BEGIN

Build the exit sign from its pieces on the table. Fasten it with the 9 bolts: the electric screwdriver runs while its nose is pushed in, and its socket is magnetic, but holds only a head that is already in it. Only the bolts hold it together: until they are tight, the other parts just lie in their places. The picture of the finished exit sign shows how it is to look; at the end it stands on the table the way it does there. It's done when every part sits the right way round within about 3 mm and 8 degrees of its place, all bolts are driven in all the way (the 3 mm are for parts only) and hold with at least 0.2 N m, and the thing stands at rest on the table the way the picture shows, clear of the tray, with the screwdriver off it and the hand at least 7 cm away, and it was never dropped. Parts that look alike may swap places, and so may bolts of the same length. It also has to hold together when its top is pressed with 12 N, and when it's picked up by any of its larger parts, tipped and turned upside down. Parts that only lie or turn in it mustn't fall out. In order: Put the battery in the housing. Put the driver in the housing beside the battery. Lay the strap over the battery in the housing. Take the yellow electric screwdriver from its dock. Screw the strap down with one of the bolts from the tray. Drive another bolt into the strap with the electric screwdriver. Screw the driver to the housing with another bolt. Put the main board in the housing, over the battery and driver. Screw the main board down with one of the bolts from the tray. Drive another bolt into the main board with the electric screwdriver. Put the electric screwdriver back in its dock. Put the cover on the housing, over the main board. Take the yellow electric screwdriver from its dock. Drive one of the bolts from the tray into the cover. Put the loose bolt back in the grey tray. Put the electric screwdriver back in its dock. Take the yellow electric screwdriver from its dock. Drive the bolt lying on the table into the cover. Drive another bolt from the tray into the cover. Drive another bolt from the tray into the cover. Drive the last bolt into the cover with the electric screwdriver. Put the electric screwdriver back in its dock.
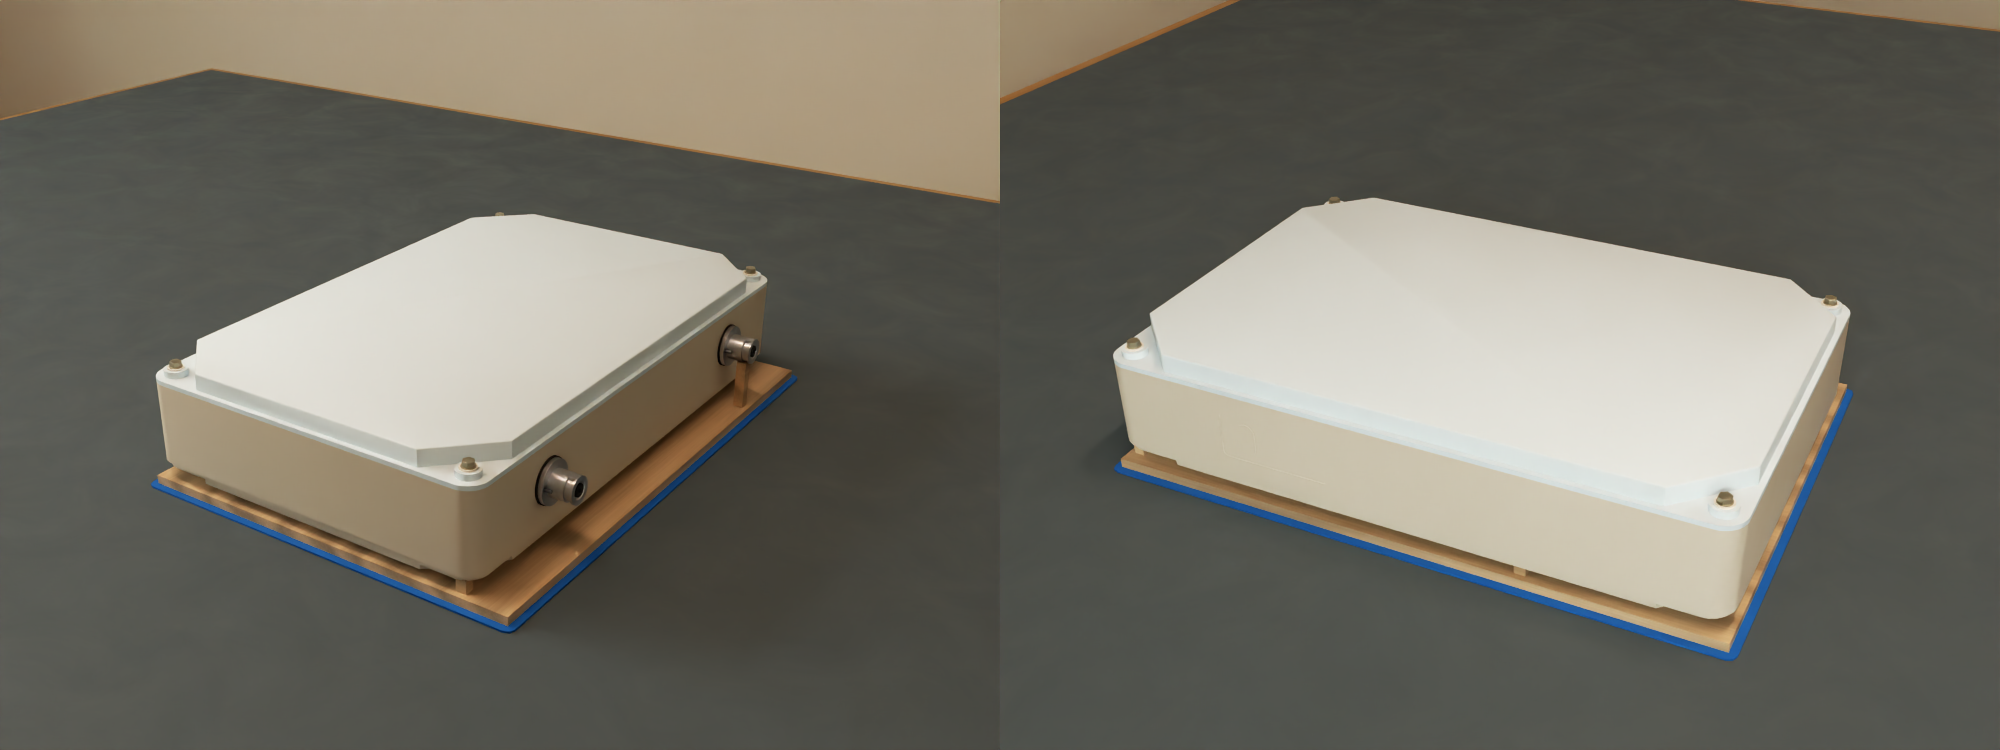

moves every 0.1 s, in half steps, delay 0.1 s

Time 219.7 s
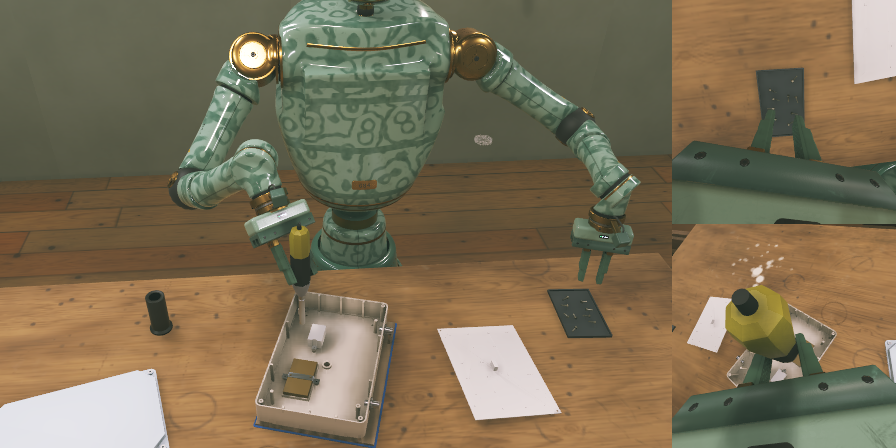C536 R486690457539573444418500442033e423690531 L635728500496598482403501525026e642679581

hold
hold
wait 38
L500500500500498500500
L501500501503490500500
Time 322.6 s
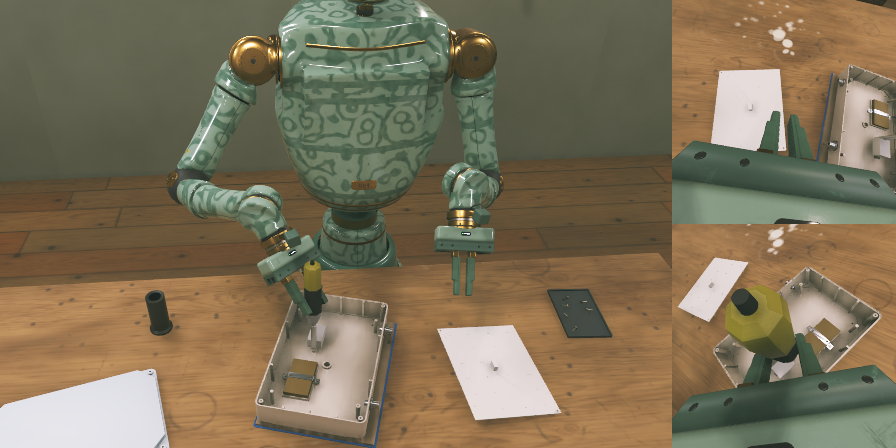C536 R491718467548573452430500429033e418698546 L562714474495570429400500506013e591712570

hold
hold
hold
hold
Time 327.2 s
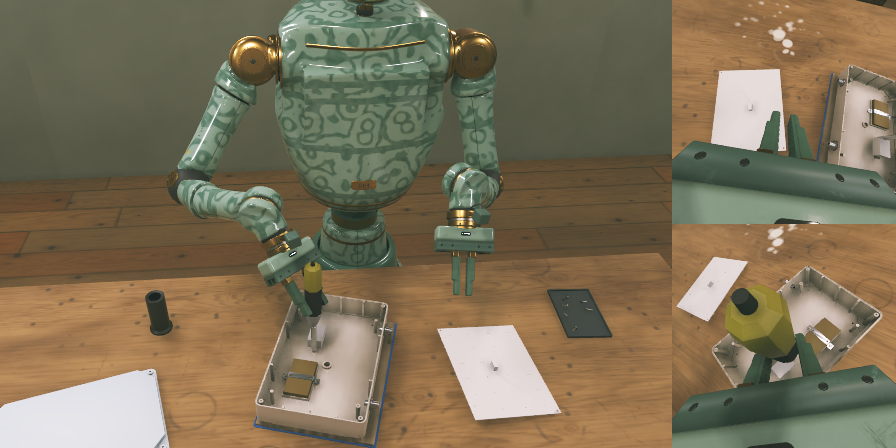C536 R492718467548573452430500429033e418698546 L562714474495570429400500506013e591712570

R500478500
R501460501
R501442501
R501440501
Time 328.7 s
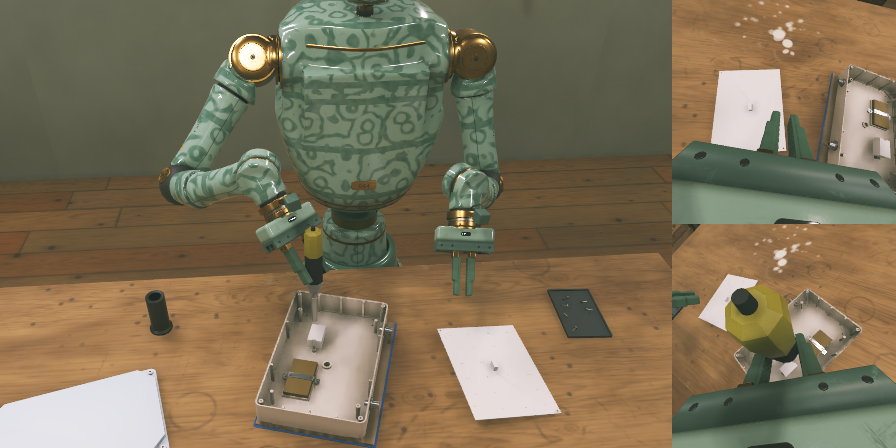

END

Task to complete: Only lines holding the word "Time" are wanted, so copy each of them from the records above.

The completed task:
Time 219.7 s
Time 322.6 s
Time 327.2 s
Time 328.7 s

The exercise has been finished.